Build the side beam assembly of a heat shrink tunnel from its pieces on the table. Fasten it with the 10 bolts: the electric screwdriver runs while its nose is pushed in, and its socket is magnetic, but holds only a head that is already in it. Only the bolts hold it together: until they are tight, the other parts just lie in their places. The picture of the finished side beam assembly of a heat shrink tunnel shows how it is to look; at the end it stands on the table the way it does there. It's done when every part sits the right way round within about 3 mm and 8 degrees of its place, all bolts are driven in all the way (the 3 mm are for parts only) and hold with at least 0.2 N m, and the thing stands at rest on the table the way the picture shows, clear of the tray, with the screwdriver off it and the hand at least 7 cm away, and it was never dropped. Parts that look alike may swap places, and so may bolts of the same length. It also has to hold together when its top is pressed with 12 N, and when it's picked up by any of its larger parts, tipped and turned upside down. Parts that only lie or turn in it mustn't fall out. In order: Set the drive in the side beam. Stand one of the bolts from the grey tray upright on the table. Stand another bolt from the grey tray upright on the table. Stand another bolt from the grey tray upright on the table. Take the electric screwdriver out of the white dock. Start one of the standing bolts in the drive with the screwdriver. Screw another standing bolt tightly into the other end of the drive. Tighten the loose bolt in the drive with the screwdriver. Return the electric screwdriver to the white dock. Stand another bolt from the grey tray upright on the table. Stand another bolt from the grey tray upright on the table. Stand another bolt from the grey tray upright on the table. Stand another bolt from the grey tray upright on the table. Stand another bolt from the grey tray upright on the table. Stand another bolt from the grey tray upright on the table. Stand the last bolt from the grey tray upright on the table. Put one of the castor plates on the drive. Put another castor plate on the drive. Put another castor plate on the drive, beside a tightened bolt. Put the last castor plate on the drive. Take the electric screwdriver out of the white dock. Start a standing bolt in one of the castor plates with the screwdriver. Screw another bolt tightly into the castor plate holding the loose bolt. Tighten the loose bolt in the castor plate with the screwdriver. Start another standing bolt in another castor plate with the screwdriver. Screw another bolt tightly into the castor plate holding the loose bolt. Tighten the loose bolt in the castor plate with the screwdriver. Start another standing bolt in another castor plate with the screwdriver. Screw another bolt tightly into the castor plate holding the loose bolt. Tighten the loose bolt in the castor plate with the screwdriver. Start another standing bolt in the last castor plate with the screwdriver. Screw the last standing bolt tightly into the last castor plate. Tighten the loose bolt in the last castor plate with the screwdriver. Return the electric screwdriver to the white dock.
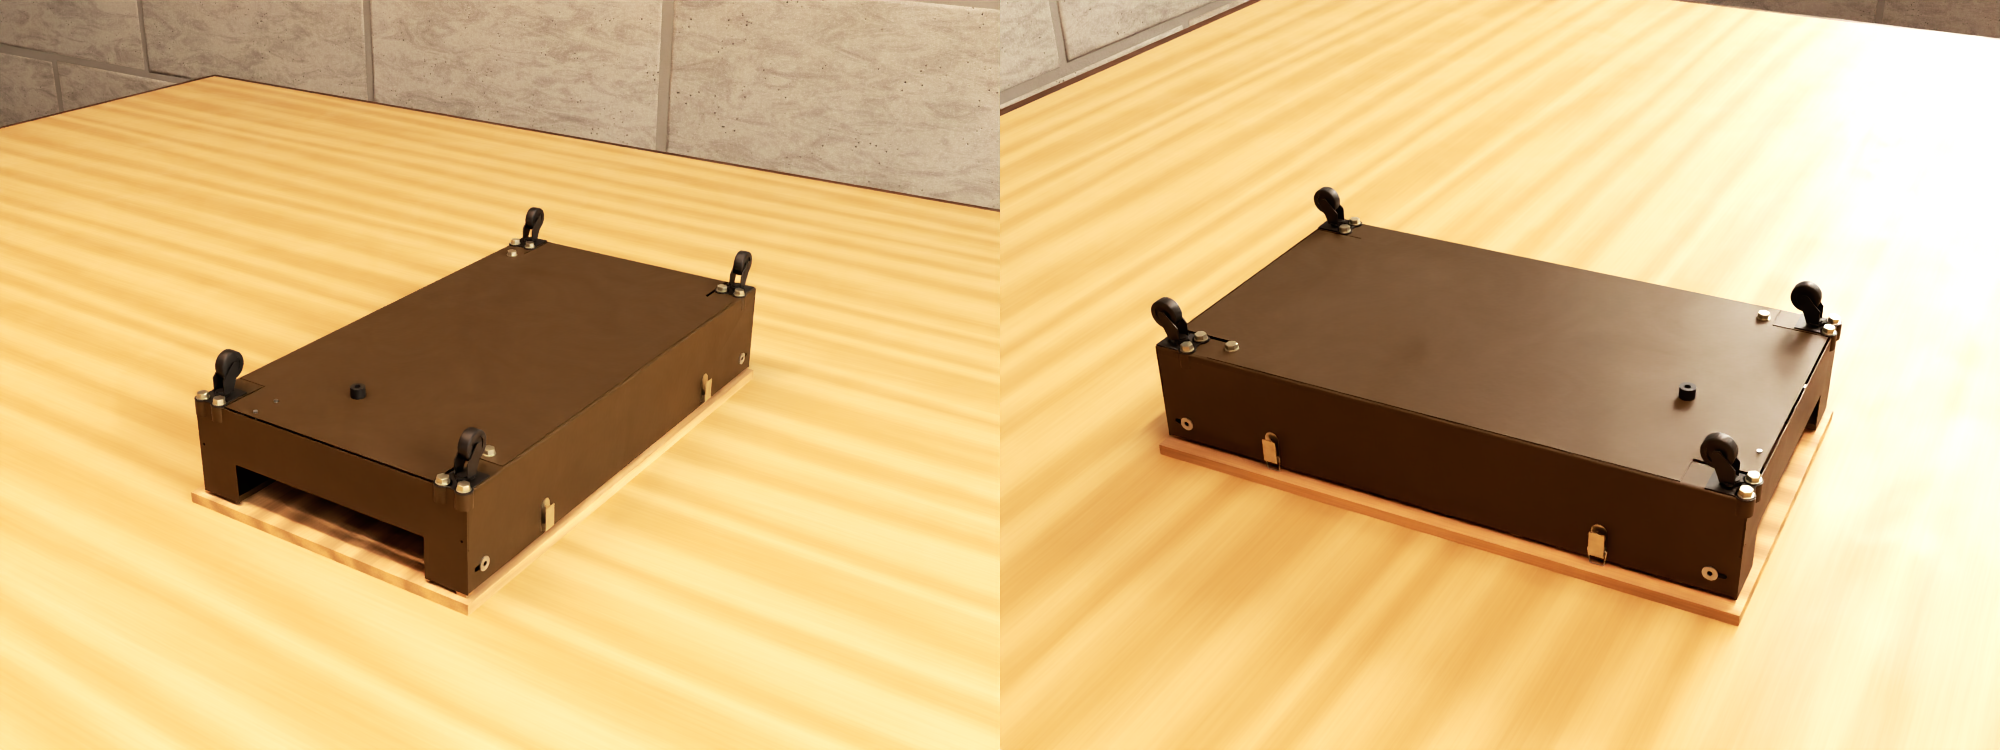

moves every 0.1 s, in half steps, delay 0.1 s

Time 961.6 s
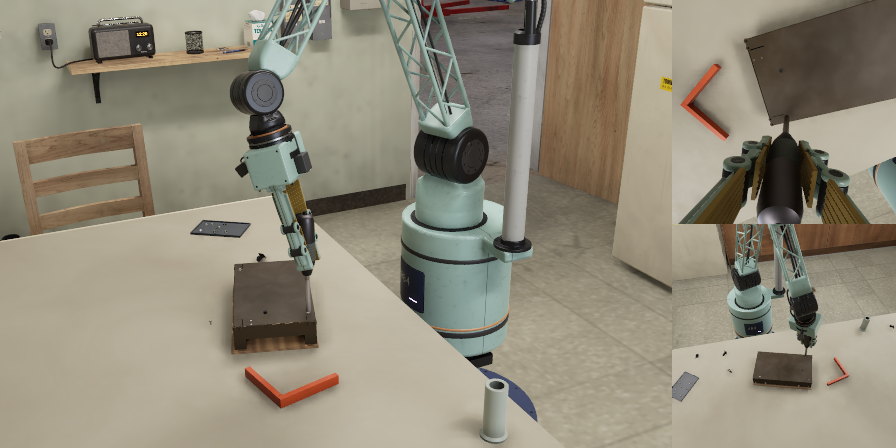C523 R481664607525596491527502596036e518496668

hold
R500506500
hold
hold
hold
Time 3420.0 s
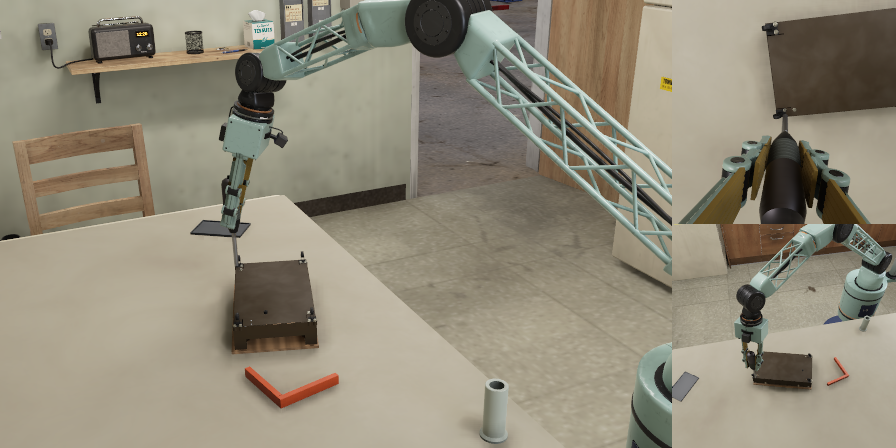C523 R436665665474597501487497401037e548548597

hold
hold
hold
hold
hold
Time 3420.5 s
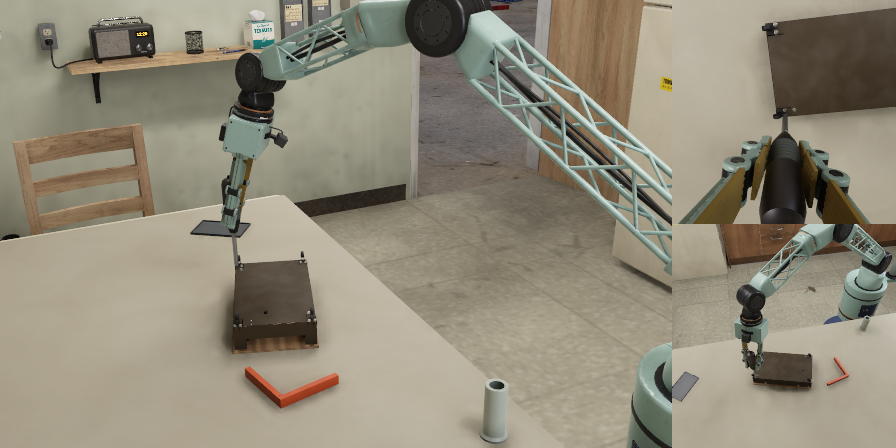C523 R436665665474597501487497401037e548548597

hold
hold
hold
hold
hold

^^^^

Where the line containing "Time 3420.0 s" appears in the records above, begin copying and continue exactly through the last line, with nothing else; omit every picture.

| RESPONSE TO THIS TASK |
Time 3420.0 s
C523 R436665665474597501487497401037e548548597

hold
hold
hold
hold
hold
Time 3420.5 s
C523 R436665665474597501487497401037e548548597

hold
hold
hold
hold
hold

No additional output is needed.